陈其钢:《看不见的声音》是一首为6个人声和交响乐团的作品,但6位演唱者并不像通常的形式站在乐队前面,而是分散在乐队中,与木管和铜管声部在一起。他们的声音有时被当做管乐器来利用,有时与铜管和木管混合在一起以造就一种新的混合音色。这是“看不见的声音”的第一个含义。第二个含义是心理的:在我们每个人心中都有一些“看不见的声音”,这些“看不见的声音”将伴随每个人走过生命的整个历程。
顺便提一句,在国际音乐界,罗杰·诺林顿大师有着相当重要的地位,他被英国女王特授爵位。他主动提出请我为他的乐团写作,大概与这些年来中国作曲家在国际音乐界整体水平的提高有关吧。

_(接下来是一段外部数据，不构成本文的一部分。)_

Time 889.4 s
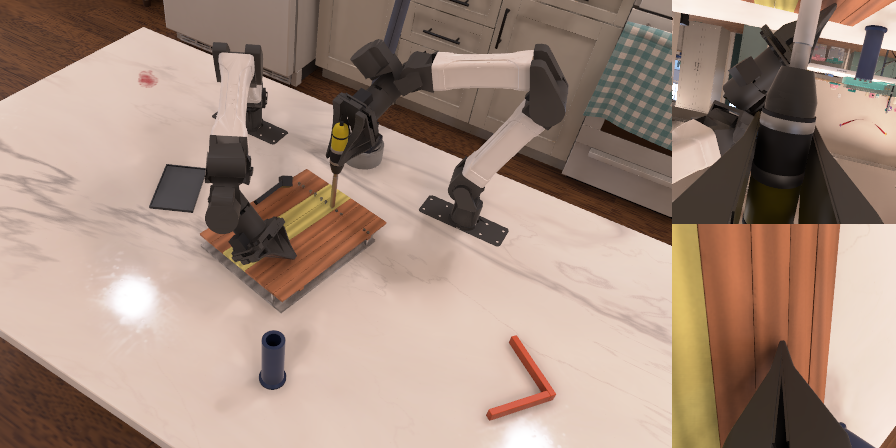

记者:很多具有民族风格的音乐、电影等要先得到西方人的认可,然后才会受到国人的青睐,你对这个现象怎样看待?
陈其钢:我们现在确实存在一种现象,便是以西方人的吹捧为荣。要想改变这种现状,必须要努力发展我们的民族意识和民族文化,我能够在西方获得成功也是因为我有这种民族意识。
记者:不管是音乐还是电影,西方人欣赏的,国人未必就会喜欢,相反还可能会觉得有些浅显。
陈其钢:解决这个问题需要时间。西方还不够了解中国,而中国人对自己的文化又不完全认同。比如我认识的法国人,他们喜欢中国农村的土坯房子,喜欢中国农民的吃穿,我们认为是落后的东西,在他们那里却认为是最令人向往的自然生活。
西方的评论家大多都是寄生虫
记者:你很在乎评论家对你的评价吗?
陈其钢:西方的评论家大多都是寄生虫,他们写评论无非就是想证明自己的重要。作为一个艺术家,你更需要的是善意的批评,但这样的批评在任何地方都很少见。劳动本身是需要尊重的,作曲家之间都很难去真正理解彼此的作品,更不用说评论家,而他们往往就给你一句话:“什么狗屁作品。”
记者:您遇到过这样的评论家吗?
陈其钢:遇到过,当时我很伤心,但现在那些评论家说我之前,会先考虑他这样做会不会引起公愤。
记者:您过去的同学叶小纲、谭盾等现在也很有名,你如何评价这些老同学?
陈其钢:我们班是“了不起的一帮人”,但我们之间交流机会不是很多,有时候谭盾到法国我们会一起坐坐。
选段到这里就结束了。